Two “sober houses” located within Price City limits are causing a stir with local residents while those in favor expect them to help local residents struggling with substance abuse and addiction.
Joseph M. White, executive director of the Foundation for Family Life/MentorWorks, has rented two local homes in Price in which he plans to house a number of local residents who are working toward sobriety. Similar sober houses can be found in Moab, Orem and two locations in Riverton.
“Utah MentorWorks’ (UMW) mission is to assist addicts/alcoholics and ex-offenders through trained mentors who help develop a workable ‘Success Plan’ for transition into mainstream society,” the entity’s mission states. “Their plan encourages goals, timelines and motivations for developing a life of success and productivity for themselves, their family and community. The plan also incorporates goals to ‘give back’ to UMW and the community. The ultimate objective is for UMW’s helping hand to become a hand-up, promoting self-reliance, self-worth and healthy family relationships.”
The houses, one for women and one for men, are located in residential neighborhoods, a point with which many residents have taken issue.
“I am just really concerned,” said Balynda Scovill, who lives next door to one of the sober houses. “My biggest concern is my kids. I have so many questions that I want to ask. What about my neighbors?”
Scovill organized a petition on which were gathered 91 signatures of neighbors. It was then submitted to Price City on Tuesday. The petition stated their desire to have their voices heard at a public meeting regarding the issue.
“….The good folks who live in that neighborhood do not want recovering drug addicts walking around so near to where their children will be attending school,” Jonathan Mangum said in a Facebook post on Monday. “I don’t blame them.
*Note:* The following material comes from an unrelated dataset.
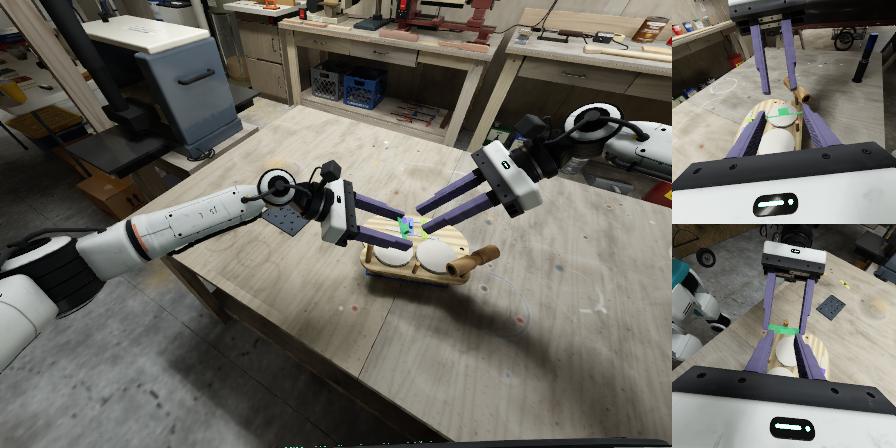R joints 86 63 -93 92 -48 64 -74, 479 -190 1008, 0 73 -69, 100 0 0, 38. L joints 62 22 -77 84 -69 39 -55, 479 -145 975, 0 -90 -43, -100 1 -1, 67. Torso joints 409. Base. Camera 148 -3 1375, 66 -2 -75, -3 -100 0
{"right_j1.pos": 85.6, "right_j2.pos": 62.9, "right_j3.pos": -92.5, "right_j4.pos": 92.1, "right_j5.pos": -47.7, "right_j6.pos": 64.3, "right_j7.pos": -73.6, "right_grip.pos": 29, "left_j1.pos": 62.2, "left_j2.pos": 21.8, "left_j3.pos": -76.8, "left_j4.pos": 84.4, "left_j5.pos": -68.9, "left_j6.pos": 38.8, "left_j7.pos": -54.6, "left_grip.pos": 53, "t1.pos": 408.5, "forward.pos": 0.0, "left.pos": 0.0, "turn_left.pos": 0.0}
The house is a great idea, only problem is it will upset any neighborhood that is chosen.”
Carbon County Commissioner Jake Mellor stated that White attempted to organize similar sober houses in Carbon County after he met with the previous Carbon County Commission. At the time, White could not find a suitable location due to the parameters set forth by the program. White renewed his search recently and found the two aforementioned houses, coincidently owned by Mellor, and began paperwork with Price City in hopes of alleviating some of the substance abuse issues within the county.
“We need help, but nobody wants it in their backyards,” Mellor said of the sober houses. “We are not trying to dirty a clean street, we are trying to clean up a dirty county.”
White said residents of the sober houses would be non-violent offenders. Sex offenders would not be accepted as well. House managers would live full-time with the residents.
“The greatest thing the program offers is help,” he said. “We provide the setting in which they can succeed.”
As to how many residents would be housed at each location, that number has yet to be set by the planning and zoning commission. Price City Building Development/Planning and Zoning Director Nick Tatton said the number would be based upon many factors. After gathering the appropriate information, Tatton will submit his proposal at the August 24 planning and zoning meeting before the Price City Council, who has final say in the matter, makes its decision during its meeting on August 26.
Price City has provided room 106 at Price City hall at 10 a.m. Thursday for a discussion between White and community members regarding the issue. Additional meetings will take place on Tuesday evening at 6 p.m. and at 10 a.m. Thursday, August 13 to accommodate those who cannot attend the first meeting.